All this does not work for realistic scenarios and realistic sizes.
Main problem is that if the keys do not share much common prefixes the
size of states gets enormously and impracticably high.

Sources still can be found in the Slide CVS.

Cheers and thanks for the attention,


On Tue, 19 Oct 2004 07:30:44 +0200, Oliver Zeigermann
<> wrote:
> Folks,
> while thinking about cache invalidation strategies in the Slide
> project a long abandoned idea come back to my mind: a DFA based map
> for String keys only! When I implemented a scetch of this once it
> turned out to be slower in all respects than hash maps. These are my
> old measurements:
> DFA: 100000 puts: 5,7 secs / 100000 gets: 1 sec
> HashMap: 100000 puts: 3,2 secs / 100000 gets: .661 sec
> Even hand tuned versions could not catch up (no measurements - I guess
> I was too frustrated at that time).
> Anyway, what I need now is a map *plus* something that returns all
> values of the keys that have a certain prefix. E.g. if I have three
> entries like
> olli -> v1
> olli2 -> v2
> ollo -> v3
> the prefix of "oll" would get me v1,v2,v3; "olli" would get me v1,v2; etc.

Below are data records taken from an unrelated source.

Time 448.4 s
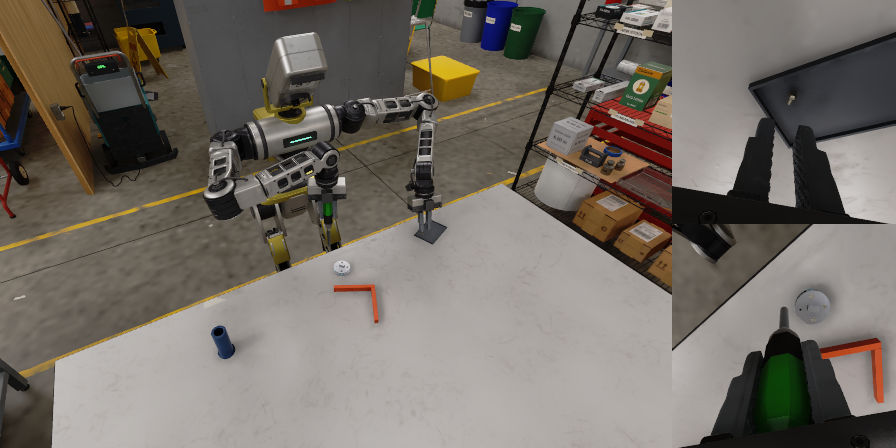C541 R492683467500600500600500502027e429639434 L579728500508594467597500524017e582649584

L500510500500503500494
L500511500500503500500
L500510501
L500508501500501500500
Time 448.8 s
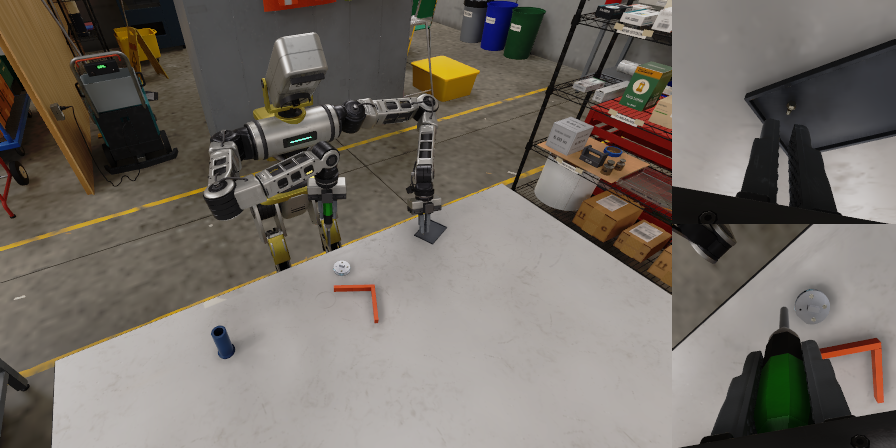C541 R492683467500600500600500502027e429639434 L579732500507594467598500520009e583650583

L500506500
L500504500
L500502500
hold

> Now when the number of entries is small you could just iterate over
> the entries and do something like a startsWith and collect the values.

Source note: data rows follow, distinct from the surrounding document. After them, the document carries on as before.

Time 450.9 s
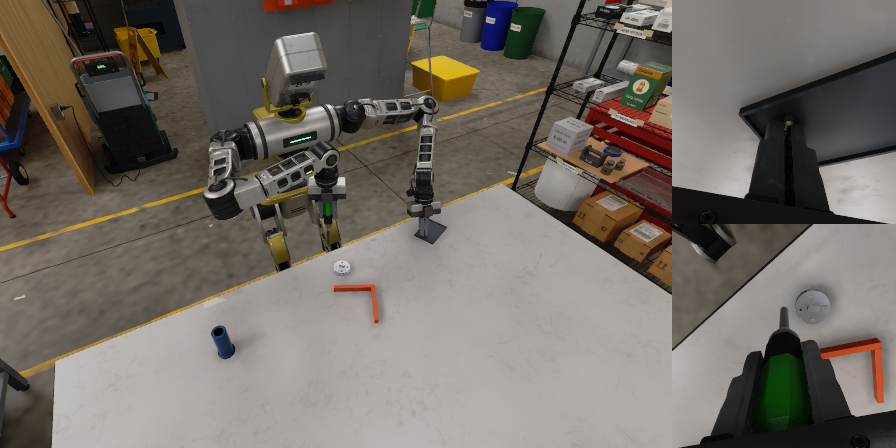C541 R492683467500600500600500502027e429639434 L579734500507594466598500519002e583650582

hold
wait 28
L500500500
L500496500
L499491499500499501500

> In a scenario with thousands or even millions of entries with frequent
> checks this is prohibitive, though.
> Coming to the point now, when I organise the look up as a DFA the
> search space for prefixed values should be dramatically decreased! The
> map DFA would be some sort of  tree and classes might look like this.
> class DFAState {
>   Object value;
>   Edge[] mapping;
> }
> class Edge {
>  char label;
>  DFAState nextState;
> }
> Every state would have an associated value and a number of outgoing
> edges to other states. Upon lookup they can be traversed when the next
> character is the labeled one. There can at most be one character per
> label, so this is deterministic.
> If there is no such label then the look fails. If the whole key has
> been matched the look up value is the one associated with the DFA.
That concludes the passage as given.